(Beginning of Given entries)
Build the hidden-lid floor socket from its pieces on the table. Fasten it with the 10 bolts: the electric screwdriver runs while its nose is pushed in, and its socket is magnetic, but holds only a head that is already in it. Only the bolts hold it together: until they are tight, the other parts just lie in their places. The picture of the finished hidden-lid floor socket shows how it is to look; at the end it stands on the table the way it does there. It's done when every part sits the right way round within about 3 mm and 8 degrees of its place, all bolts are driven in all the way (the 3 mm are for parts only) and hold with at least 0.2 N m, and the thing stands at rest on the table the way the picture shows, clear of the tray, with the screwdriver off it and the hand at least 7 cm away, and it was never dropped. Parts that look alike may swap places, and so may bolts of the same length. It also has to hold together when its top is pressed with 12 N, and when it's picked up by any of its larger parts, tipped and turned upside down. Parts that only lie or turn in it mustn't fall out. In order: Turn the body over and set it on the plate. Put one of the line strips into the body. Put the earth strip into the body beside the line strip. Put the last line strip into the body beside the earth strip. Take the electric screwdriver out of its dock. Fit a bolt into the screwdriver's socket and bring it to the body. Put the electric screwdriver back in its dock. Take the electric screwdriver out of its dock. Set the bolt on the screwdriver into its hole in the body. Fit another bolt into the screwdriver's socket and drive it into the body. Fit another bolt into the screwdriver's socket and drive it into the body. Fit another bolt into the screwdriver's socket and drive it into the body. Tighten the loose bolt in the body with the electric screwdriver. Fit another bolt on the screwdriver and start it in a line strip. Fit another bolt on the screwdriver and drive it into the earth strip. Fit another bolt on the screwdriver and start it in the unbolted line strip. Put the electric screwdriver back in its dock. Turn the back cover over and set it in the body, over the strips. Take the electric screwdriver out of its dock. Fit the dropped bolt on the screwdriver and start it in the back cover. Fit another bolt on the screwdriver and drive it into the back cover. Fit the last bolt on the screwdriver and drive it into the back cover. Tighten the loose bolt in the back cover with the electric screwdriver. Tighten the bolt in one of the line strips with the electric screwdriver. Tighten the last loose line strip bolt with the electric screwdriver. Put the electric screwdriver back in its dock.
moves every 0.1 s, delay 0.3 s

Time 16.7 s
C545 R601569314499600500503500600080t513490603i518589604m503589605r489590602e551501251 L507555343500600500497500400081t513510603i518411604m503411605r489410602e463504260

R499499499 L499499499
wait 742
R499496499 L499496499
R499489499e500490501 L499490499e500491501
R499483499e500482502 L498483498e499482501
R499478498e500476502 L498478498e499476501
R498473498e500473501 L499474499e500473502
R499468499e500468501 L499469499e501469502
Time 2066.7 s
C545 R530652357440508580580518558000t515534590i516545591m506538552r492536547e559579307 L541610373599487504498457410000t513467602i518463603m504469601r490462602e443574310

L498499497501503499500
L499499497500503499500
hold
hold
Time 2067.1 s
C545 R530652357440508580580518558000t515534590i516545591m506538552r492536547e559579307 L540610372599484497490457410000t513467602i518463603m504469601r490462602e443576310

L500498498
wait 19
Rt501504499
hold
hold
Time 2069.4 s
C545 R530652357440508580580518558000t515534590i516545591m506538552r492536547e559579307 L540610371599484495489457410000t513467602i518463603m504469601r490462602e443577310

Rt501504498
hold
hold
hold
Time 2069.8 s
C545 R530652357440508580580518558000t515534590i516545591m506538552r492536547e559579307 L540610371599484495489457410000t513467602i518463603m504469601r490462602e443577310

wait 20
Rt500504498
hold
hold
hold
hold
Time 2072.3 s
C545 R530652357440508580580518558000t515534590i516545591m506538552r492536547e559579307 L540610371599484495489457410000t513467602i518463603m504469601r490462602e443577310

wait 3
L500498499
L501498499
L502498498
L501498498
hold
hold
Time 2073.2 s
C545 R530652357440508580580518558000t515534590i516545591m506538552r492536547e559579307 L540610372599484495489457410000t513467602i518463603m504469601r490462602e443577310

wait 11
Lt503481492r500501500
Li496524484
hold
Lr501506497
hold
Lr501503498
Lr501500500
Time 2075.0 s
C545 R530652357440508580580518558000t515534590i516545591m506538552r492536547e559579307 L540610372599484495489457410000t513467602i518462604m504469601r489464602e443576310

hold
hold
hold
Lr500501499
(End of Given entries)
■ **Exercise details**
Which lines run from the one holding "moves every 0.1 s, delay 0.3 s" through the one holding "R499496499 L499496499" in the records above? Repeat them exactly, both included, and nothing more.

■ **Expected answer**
moves every 0.1 s, delay 0.3 s

Time 16.7 s
C545 R601569314499600500503500600080t513490603i518589604m503589605r489590602e551501251 L507555343500600500497500400081t513510603i518411604m503411605r489410602e463504260

R499499499 L499499499
wait 742
R499496499 L499496499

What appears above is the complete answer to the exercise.